Files produced per call: {name}_conversation.txt — speaker-labelled transcript · {name}_timing.json — talk time per speaker in seconds · {name}_sentiment.json — segment-level sentiment and emotion timeline

LLM Analysis

The analysis step sends the parsed conversation to your chosen LLM with a structured prompt. Switch providers by changing the LLM_PROVIDER environment variable.

analysis prompt

ANALYSIS_PROMPT = """
Analyze this call transcription from start to finish.

TRANSCRIPTION:
{transcription}

Provide a structured response covering each of the following:

1. Speaker identification — which speaker is the customer, which is the agent?
2. Customer type — new/potential customer or existing customer?
3. Opening problem — what issue or query did the customer raise initially?
4. Products or services — what was the customer inquiring about or facing issues with?
5. Agent response — how did the agent handle and resolve the issue throughout the call?
6. Resolution outcome — was the issue resolved? Was the customer satisfied at the end?
7. Sentiment arc — how did the customer's sentiment shift across the call?
8. Upsell or cross-sell signals — any opportunities the agent identified or missed?
9. Competitor mentions — were any competitors referenced?
10. Summary — two-sentence outcome summary.

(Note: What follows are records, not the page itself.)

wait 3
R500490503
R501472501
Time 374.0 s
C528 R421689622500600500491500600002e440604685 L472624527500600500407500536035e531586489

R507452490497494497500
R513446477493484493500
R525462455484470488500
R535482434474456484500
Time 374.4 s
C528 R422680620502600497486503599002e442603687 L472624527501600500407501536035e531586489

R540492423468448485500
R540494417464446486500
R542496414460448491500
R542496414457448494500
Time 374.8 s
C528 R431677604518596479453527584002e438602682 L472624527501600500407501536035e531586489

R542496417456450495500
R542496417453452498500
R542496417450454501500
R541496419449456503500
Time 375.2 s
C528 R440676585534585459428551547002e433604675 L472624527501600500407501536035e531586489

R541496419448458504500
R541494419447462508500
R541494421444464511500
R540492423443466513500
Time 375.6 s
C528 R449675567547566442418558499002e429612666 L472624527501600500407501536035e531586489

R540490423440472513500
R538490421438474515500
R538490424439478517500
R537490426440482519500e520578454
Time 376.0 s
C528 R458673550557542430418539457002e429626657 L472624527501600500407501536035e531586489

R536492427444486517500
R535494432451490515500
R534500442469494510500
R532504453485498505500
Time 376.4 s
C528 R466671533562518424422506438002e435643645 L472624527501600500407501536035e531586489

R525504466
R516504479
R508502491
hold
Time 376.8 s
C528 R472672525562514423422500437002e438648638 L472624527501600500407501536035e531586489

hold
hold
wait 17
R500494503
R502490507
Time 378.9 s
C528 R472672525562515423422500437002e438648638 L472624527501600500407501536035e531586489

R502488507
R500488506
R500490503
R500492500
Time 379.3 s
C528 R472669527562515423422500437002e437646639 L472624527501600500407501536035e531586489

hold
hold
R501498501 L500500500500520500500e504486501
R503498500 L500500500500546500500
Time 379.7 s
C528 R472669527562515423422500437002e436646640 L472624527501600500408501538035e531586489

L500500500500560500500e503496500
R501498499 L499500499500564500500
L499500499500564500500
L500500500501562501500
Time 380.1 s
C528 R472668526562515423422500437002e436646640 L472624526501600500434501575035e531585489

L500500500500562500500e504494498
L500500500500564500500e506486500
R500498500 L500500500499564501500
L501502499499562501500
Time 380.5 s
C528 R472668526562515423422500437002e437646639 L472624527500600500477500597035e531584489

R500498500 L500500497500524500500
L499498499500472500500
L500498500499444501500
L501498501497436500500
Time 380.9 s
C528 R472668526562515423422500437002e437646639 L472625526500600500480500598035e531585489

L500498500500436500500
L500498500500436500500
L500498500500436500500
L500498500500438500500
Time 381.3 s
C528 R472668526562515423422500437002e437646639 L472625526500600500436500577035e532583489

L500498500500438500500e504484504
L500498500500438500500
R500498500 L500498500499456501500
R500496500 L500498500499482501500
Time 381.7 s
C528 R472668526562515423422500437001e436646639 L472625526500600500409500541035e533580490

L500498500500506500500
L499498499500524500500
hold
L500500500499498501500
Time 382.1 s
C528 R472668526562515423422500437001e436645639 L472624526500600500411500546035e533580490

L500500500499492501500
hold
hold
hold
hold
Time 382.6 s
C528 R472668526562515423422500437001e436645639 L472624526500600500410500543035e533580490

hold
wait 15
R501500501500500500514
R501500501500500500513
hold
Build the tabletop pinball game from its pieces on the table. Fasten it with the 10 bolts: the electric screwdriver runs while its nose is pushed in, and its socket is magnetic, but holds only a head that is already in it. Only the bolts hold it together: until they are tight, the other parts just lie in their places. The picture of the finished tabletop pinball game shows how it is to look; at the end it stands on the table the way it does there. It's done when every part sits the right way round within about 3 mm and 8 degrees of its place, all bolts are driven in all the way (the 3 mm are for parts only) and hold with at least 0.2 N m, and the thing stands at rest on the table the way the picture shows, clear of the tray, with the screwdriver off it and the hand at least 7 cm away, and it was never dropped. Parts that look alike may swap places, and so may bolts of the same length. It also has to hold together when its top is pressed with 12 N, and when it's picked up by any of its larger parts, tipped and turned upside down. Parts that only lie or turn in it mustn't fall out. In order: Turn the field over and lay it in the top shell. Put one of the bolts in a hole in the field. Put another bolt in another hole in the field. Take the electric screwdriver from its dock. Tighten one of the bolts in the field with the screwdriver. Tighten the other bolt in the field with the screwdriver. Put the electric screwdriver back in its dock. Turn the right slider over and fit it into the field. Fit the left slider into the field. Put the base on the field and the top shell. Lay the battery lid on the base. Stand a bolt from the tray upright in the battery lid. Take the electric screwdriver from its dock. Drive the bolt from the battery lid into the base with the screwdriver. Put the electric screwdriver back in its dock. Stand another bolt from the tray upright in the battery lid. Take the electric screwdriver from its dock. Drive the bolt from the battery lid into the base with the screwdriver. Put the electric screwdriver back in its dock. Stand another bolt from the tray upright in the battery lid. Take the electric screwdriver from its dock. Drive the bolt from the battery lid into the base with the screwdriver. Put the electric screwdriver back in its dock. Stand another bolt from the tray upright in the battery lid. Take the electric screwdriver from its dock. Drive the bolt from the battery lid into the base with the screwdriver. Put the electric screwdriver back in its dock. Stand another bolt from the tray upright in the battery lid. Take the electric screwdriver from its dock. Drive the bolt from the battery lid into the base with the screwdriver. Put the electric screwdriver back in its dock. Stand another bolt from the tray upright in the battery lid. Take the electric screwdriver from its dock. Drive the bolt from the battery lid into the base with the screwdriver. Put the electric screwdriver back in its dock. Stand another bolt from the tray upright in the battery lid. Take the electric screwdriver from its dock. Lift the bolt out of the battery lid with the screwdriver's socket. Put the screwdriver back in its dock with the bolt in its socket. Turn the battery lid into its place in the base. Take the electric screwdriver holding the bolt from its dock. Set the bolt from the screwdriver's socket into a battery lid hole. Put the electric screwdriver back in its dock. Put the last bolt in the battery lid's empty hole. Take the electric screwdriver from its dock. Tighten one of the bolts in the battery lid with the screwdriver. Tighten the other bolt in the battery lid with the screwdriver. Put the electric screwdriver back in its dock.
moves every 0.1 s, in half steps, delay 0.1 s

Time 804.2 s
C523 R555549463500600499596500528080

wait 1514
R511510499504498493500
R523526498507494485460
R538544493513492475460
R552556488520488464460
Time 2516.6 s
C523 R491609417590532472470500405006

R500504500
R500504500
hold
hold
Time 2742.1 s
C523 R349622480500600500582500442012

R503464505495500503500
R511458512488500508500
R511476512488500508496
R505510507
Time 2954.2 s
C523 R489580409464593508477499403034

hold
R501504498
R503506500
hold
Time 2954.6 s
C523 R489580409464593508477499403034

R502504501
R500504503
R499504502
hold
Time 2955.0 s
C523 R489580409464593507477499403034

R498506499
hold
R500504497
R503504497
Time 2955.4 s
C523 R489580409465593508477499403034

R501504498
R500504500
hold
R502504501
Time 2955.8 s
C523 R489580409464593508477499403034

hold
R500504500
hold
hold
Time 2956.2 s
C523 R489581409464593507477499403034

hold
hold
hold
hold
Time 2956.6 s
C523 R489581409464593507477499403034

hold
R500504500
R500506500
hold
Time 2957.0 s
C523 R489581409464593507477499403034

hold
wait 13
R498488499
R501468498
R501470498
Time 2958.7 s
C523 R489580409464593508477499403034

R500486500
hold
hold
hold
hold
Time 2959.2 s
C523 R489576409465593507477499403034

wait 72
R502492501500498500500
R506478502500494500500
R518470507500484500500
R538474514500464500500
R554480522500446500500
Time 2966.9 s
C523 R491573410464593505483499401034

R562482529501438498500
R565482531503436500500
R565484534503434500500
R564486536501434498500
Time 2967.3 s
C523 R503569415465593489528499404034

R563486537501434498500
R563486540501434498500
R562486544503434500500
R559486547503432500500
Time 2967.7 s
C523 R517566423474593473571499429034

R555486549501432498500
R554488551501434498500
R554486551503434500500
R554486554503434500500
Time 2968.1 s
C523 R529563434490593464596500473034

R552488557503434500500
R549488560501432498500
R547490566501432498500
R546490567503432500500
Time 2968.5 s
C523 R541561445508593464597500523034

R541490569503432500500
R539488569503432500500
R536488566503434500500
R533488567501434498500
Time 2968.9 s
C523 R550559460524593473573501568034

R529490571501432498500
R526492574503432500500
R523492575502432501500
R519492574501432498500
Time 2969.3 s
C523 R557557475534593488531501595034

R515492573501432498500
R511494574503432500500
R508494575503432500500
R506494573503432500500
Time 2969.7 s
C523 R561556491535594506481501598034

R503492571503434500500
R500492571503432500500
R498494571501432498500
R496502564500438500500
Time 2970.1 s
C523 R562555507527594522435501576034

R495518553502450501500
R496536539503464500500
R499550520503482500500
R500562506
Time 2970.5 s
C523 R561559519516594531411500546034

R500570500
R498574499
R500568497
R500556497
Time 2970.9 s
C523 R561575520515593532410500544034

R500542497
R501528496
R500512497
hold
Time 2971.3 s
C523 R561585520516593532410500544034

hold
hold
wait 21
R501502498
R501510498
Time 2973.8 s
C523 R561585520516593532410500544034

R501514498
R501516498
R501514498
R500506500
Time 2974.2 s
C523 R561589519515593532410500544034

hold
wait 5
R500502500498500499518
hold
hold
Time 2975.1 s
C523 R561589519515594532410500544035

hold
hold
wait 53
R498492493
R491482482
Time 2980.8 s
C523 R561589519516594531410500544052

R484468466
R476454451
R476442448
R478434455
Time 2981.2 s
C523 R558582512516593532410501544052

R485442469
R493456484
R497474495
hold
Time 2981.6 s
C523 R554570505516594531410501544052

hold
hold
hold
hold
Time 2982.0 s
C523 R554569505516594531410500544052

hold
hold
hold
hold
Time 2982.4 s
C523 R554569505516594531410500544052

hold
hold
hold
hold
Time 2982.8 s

Note: Segment-level sentiment and emotion are tagged in the transcript where available.
"""

analyze_transcription + _call_llm

def analyze_transcription(self, conversation_path: str, output_dir: Path, file_name: str) -> dict:
    """Run LLM analysis on a parsed conversation file."""
    transcript = Path(conversation_path).read_text(encoding="utf-8")
    analysis   = self._call_llm(
        system="You are a call analytics expert. Provide structured, actionable insights.",
        user=ANALYSIS_PROMPT.format(transcription=transcript),
    )
    out = output_dir / f"{file_name}_analysis.txt"
    out.write_text(analysis.strip(), encoding="utf-8")
    print(f"Analysis saved: {out}")
    return {"file_name": file_name, "analysis_path": str(out)}


def _call_llm(self, system: str, user: str) -> str:
    """Route to Claude or OpenAI based on LLM_PROVIDER env variable."""
    if LLM_PROVIDER == "claude":
        if anthropic is None:
            raise ImportError("Install the anthropic package: pip install anthropic")
        client = anthropic.Anthropic(api_key=os.getenv("ANTHROPIC_API_KEY"))
        msg    = client.messages.create(
            model="claude-opus-4-8",
            max_tokens=2000,
            system=system,
            messages=[{"role": "user", "content": user}],
        )
        return msg.content[0].text

    elif LLM_PROVIDER == "openai":
        if OpenAI is None:
            raise ImportError("Install the openai package: pip install openai")
        client = OpenAI(api_key=os.getenv("OPENAI_API_KEY"))
        resp   = client.chat.completions.create(
            model="gpt-4o",
            messages=[
                {"role": "system", "content": system},
                {"role": "user",   "content": user},
            ],
        )
        return resp.choices[0].message.content

    raise ValueError(f"Unknown LLM_PROVIDER '{LLM_PROVIDER}'. Set to 'claude' or 'openai'.")

Ad-hoc Q&A

Ask any question against a transcribed call — useful for targeted investigation after bulk processing.

answer_question

def answer_question(self, question: str) -> None:
    """Answer a question for every transcribed call in the current session."""
    for fname, data in self.transcriptions.items():
        transcript = Path(data["conversation_path"]).read_text(encoding="utf-8")
        answer     = self._call_llm(
            system="",
            user=f"TRANSCRIPT:\n{transcript}\n\nQUESTION: {question}",
        )
        q_hash = hashlib.sha1(question.encode()).hexdigest()[:6]
        out    = Path(data["conversation_path"]).parent / f"{fname}_q_{q_hash}.txt"
        out.write_text(f"Q: {question}\n\nA:\n{answer}", encoding="utf-8")
        print(f"Answer saved: {out}")

Summary Report

Generate a single summary report across all analyzed calls in the session.

get_summary

SUMMARY_PROMPT = """
Based on this call analysis, provide a concise 2–3 word answer for each point:

{analysis_text}

1. Customer and Agent
2. Customer Type
3. Main Issue
4. Service Discussed
5. Agent Response Quality
6. Customer Satisfaction
7. Overall Sentiment
8. Competitor or Upsell Signal
9. Resolution Status
"""


def get_summary(self) -> None:
    """Generate a single summary report across all calls in the session."""
    ts  = datetime.now().strftime("%Y%m%d_%H%M%S")
    out = Path(OUTPUT_DIR) / f"summary_{ts}.txt"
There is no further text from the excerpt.